Sri Lanka´da kiliselere düzenlenen saldırı hepimizi sarstı. Hristiyanların büyük neşe kaynağı Paskalya Bayramı, tüyler ürpertici olaylar yüzünden yara aldı. Söz konusu saldırılar, aşırı görüşlere sahip insanların diğer insanlara tarif etmesi güç zararlar verebileceğini göstermek adına hepimize ürkücütü bir hatırlatma oldu. Sarf edeceğimiz hiçbir kelime, tüm bu olanların yaşattığı dehşeti ortadan kaldırmaya yetmez.
Hal böyleyken dikkat çekilmesi gereken nokta, Sri Lanka´nın birçok yönden bir başarı hikayesi olduğudur. Bunu kendimize hatırlatmamızda fayda var. Sri Lanka, 30 yıl süren iç savaşı 2009´da son erdirdi. Ülke geçen 10 yılda yalnızca hayat standartları değil, toplumsal ve ekonomik fırsatlar açısından da büyük ilerlemeler katetti.

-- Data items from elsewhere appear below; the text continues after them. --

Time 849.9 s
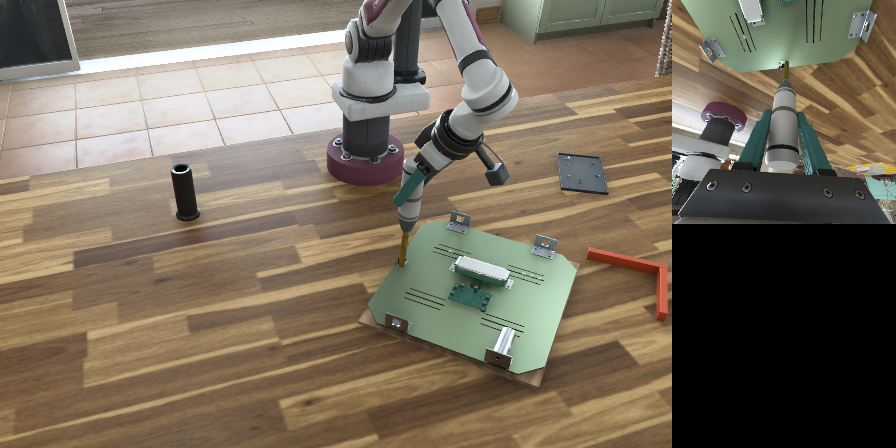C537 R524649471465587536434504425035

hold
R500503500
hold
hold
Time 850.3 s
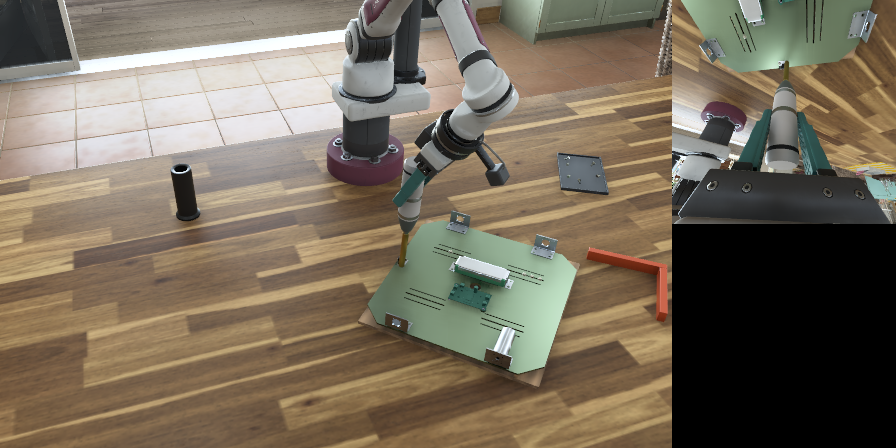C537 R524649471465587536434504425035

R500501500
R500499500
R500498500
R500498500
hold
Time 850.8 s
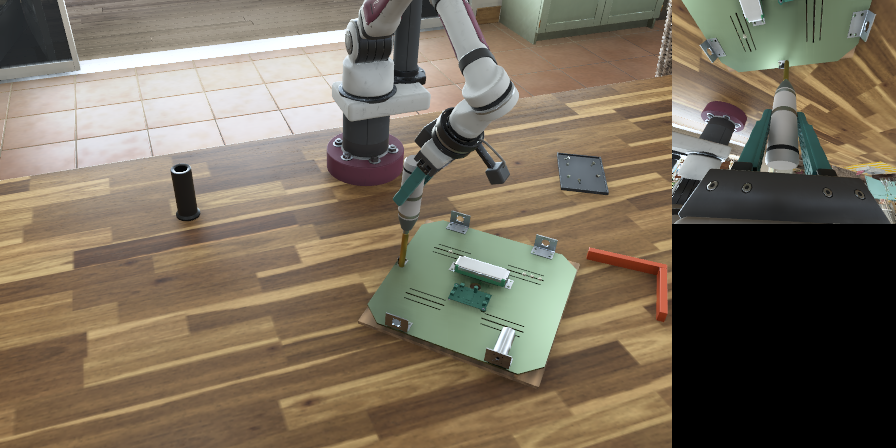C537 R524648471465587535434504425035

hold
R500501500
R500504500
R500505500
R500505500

Dünya Bankası, bir derecelendirme raporunda Sri Lanka´nın büyüme ortalamasını 2009-2017 döneminde yüzde 5,8 olarak kayıtlara geçti. Yoksulluk içinde yaşayan insanların oranı, yüzde 15´ten yüzde 4´e düştü. Artık fakir değil, orta gelirli bir ülke. Üstelik geleceğe dair muazzam beklentiler sunuyor.
Sorunlar yaşandığı muhakkak. Borçlar yüksek. Eğitim ve sağlık hizmetlerine yapılan harcamaların artması gerekiyor. Bununla birlikte Güney Asya´nın diğer ülkeleri gibi büyüme, ekonomik olduğu kadar toplumsal kazançlar da getiriyor.
Hikaye burada daha da genişliyor. Geride kalan 10 yılda gelişmekte olan dünya genelinde büyük ekonomik kalkınmalar elde edildi. Hindistan şimdilerde yeryüzünde en hızlı büyüyen büyük ekonomilerden. Afrika da en hızlı büyüyen kıta. Uluslararası Para Fonu´na (IMF) göre bu yıl Gana´nın dünyada en hızlı büyüme gösteren ülke olması bekleniyor. Üç hadi bilemediniz 4 yıl içinde Etiyopya, ülkeler takımında zirveye oynayabilir.
Çin´in geçen kuşak olağanüstü gelişim gösterdiğini okuyup yazıyoruz. Bu büyüme patlaması, 1978´de Deng Şioping´in hayata geçirdiği ekonomi reformlarıyla başladı. Oysa gelişmekte olan dünyanın neredeyse tamamına yayılan çok daha yeni bir ekonomik devrimi unutmaya eğilimliyiz. Öyle bir devrim ki şimdi bile devam ediyor ve Sri Lanka da bunun bir parçasını oluşturuyor.
Bu ilerlemenin ardında yatan kendine özgü itici güçleri tamamen değerlendirebilme noktasına çok yaklaştık. Şu veya bu şekilde, her ülkenin kendine özgü ekonomik yapıları, kültürleri ve siyasi sistemleri bulunuyor. Ne var ki büyümenin önündeki ablukaları ? bürokrasi, yolsuzluk, çekişme - öylece kaldırıvermek, şüphesiz çok kazanç elde etme imkanı sunacaktır. Diğer taraftan altyapı yatırımı da hayati öneme sahip. Zira, Sahraaltı Afrika´nın ekonomik performans açısından böylesi büyük gelişme göstermesinin nedenlerinden biri buydu. Çin, kıtada büyük miktarlarda yatırım yaptı. Bunları şimdiye dek kendi amaçları için yapmış olsa bile Afrika´nın yeni yollarında araba süren herkes bu iş için Çin´e teşekkür edecektir.
Ekonomistlerin ?gösteriş etkisi? adını verdikleri şeye ben de katılıyorum. Çünkü gelişmekte olan dünyanın bir parçası, bu örnekte Çin, çok başarılı oldu. Bir kuşak önce Çin´le aynı pozisyonda yer alan diğer ülkeler, kendilerinin de neyi başarabileceğini gördü. Öyle sanıyorum ki Hindistan´ın uçuşa geçmesi ve şimdilerde Çin´den daha hızlı büyümesinin ardında en çok da bu neden yatıyor. Dahası, çok güçlü bir büyüme kateden Hindistan, alt kıtadaki diğer ülkelerin de yıldızının parlayabileceğini kanıtladı.